Facebook Fake News Fight Moves to U.K. Elections -- Update
The fight over fake news is moving to Britain.
Facebook Inc., criticized for not doing enough to curb misinformation during last year's U.S. presidential race, is trying to show it is making a more-concerted effort in the U.K. ahead of next month's general election.
The social network on Monday ran advertisements in major British newspapers that offer tips for spotting false news stories. It also said it was working with third-party fact checkers to address misinformation, and that it recently removed tens of thousands of fraudulent Facebook accounts in the U.K. after improving ways to identify them.
Prime Minister Theresa May has called a general election for June 8, an opportunity -- if current polling bears out -- to increase the thin majority her Conservative party holds as it enters tough negotiations over the terms of its break up with the European Union.
With a series of Europe's most populous countries holding key elections this year, Facebook and Alphabet Inc.'s Google have tried new tools across the continent to stem false news. Google has previously said it implemented fact-checking tools in the U.K. and France, where Emmanuel Macron won the presidential vote Sunday. Google is also rolling out the tools in Germany, which holds parliamentary elections in September.
Facebook, meanwhile, had previously started rolling out in several countries a tool that marks stories as "disputed" and shows them less frequently on users' news feeds on Facebook when media organizations deem them false. Monday's moves in the U.K. take those efforts a step further ahead of the June vote.

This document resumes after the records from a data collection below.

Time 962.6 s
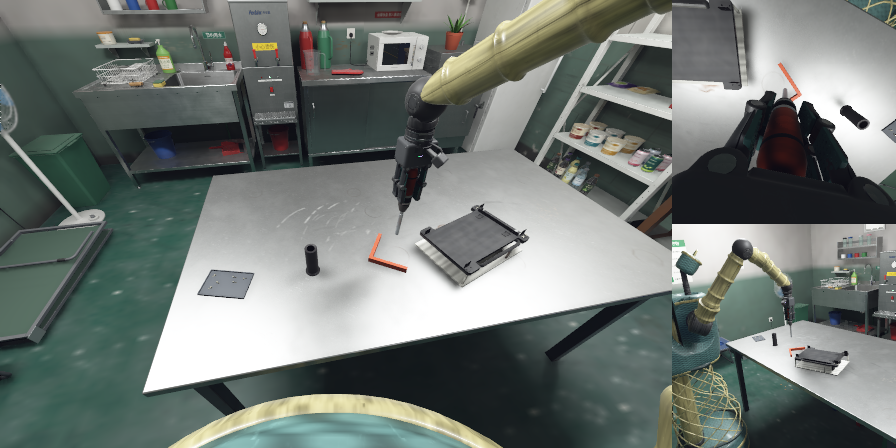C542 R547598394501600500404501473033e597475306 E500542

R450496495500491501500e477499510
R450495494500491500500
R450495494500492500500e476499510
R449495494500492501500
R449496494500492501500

Facebook ran newspaper ads titled "Tips for spotting false news." Among the 10 suggestions: look closely at the web address, check whether photos were manipulated, inspect the article's date, make sure the story isn't satire and be skeptical of headlines.
"If shocking claims in the headline sound unbelievable, they probably are," says the ad, which took up a full page in newspapers including the Daily Telegraph, the Times of London and the Guardian. Facebook said its U.K. users would see similar suggestions on its site and that it would announce more details about its plan to tackle misinformation during the U.K. election.
"People want to see accurate information on Facebook and so do we," Simon Milner, Facebook's U.K. policy director, said in a statement Monday.
The moves represent the latest shift for Silicon Valley firms, which previously portrayed themselves as neutral technology platforms that should have no role in moderating the internet. That attitude changed after last year's divisive U.S. presidential election. Lawmakers and others criticized tech giants for election-news related hoaxes and misinformation that made it onto their sites.
In Britain, blatantly false online stories haven't garnered much attention during recent elections -- and there have been plenty of big ones of late. In the most consequential of recent years, Britons voted last June to exit from the EU in a nationwide referendum.
Conservative former Prime Minister David Cameron swept the last general election in 2015, after committing to hold the EU referendum. He then campaigned against Brexit and stepped down shortly after the June vote. In 2014, Scotland held a referendum on seeking independence from Britain, which fell short.
Measures like the ones Facebook are implementing here haven't provided a panacea, especially for misinformation spread on less-regulated websites. Last week, French prosecutors opened an investigation into a suspected attempt to smear Mr. Macron, after files anonymously posted on 4chan.org suggested he had created a shell company on the Caribbean island of Nevis. Mr. Macron denied that, and officials there said they had no record of any such entity.
Damian Collins, a Conservative lawmaker from southeast England, welcomed Facebook's move. "Education is key, but is no silver bullet," Mr. Collins said in a statement from his Twitter account.
But skeptics of Facebook remain. "It seems to be they're trying to reassure politicians that they don't need to take any kind of action," said Steven Barnett, professor of communications at the University of Westminster.
A spokeswoman for the Labour Party, Britain's main opposition party, declined to comment. A spokeswoman from the Electoral Commission, an independent body that oversees U.K. elections, declined to comment.